あたしのルリ姉がこんなに可愛いわけがない その1

 

 

「家族が重度の厨二病オタクっていうのは、多感なお年頃の少女にはすっごく逆境を招く要素だよね」

 あたし、五更日向は通学路を帰りながら我が身に起きてしまった不幸を嘆いていた。

 今日はつい、クラスの中でやってしまった。

 夏休み中の登校日。久しぶりに顔を合わせたクラスメイト。

 学級会でみんなの注目を浴びる中、ルリ姉が会話の中でよく使うフレーズを使って発言してしまっ た。

 クラスメイトを魔界の住人、先生を闇の教皇、学校を堕天俗人養成所とつい喋ってしまった。

 あたしたちはもう小学5年生。

 アニメや漫画の中の用語を日常生活で使ってはいけないことを知っている年頃だった。

 だけどオタ用語を使った人間をスルーして聞き流す技術を持つにはまだ幼すぎた。

 結果、あたしの発言は大炎上を招くことになった。あたしが喋った後のクラスメイトたちの反応はもう言うまでもないだろう。

「辛い……1日だったなあ」

 思い出すだけで泣いてしまいそうだった。

 あたし、別にアニメ好きじゃないのに。

 ルリ姉や珠希と話を合わせる為に見ているだけなのに。

 ルリ姉の毒電波の影響で時々変な言葉を発してしまうだけなのに。

 

 アニメだと子供という存在は大人に比べてとかく清純な存在として描かれがち。

 でも、あたしの目から見ればそれはとんでもない大きな誤解。

 何故なら小学校高学年の教室社会においては弱みを見せることは時として死を意味するのだから。

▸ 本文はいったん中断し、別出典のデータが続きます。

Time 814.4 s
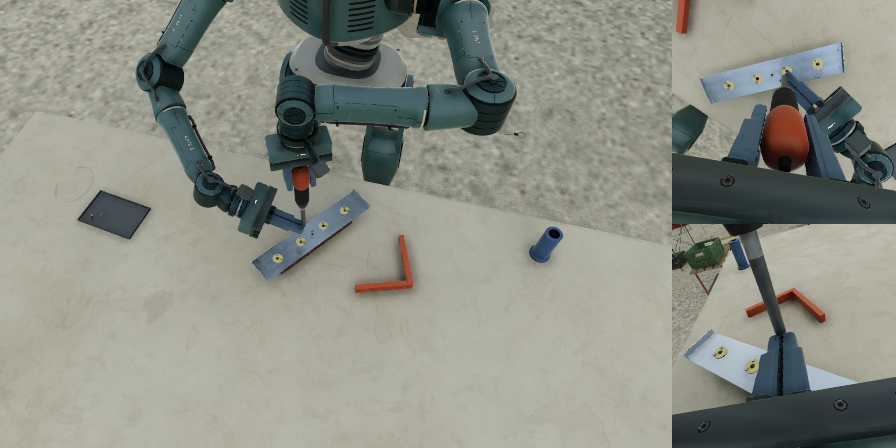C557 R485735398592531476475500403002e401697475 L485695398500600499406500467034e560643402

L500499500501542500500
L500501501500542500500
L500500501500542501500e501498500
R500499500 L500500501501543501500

 一度弱みを見せてしまえば、その点を徹底して責められ続ける。長期的な損得計算を働かして自制する大人とはその点で大きく異なる。

「これでまたしばらくクラスで肩身が狭い思いをしないといけないんだろうな。はぁ~」

 溜め息が漏れ出る。

 

 あたしは元々クラスの中で不利な立場に置かれ易いネックを抱えている。

 一つは今述べたように重度のオタク女だと思われていること。

 そしてもう一つはうちが経済的に苦しい……要するに貧乏だということ。

 家が貧しいということはそれだけで不利なポジションに立たされ易い。

 もっと分かり易く言えば、いじめの標的にされたり、軽視・無視される対象にされたりもする。

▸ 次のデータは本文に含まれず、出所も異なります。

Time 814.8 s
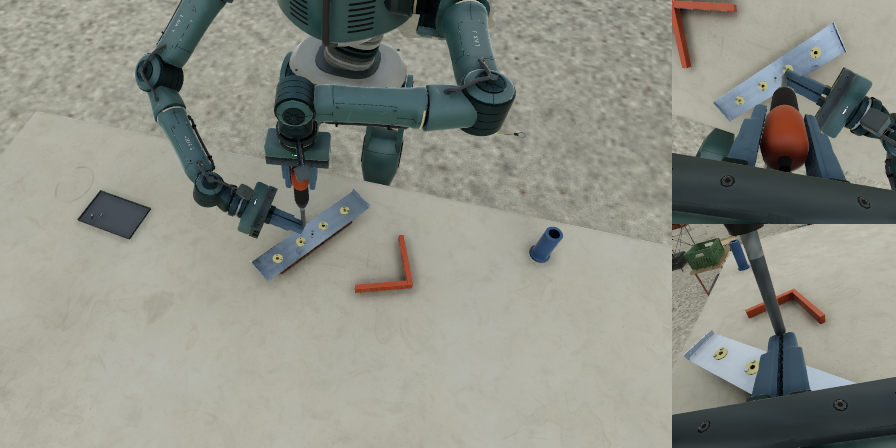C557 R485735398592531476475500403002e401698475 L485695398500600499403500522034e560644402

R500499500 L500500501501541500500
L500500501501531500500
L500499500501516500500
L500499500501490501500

 なのであたしは家に友達を連れて来るのがあまり好きじゃない。

 特に初めて招く時はすっごく緊張する。

 あたしの通う学校はお嬢さま、お坊ちゃまの子も多く、あたしの家を見せるとカルチャーショックを受ける子もいたりする。

 家に招いた翌日から急に態度がよそよそしくなった子もいた。

 その原因に察しがつく年頃になってしまっただけにあたしは自分の家に友達を呼ぶのは気が重い。

 そして加えて家にはルリ姉がいる。

 ルリ姉が電波を受信している姿を見られようものなら、その子は確実にあたしから離れていってしまう。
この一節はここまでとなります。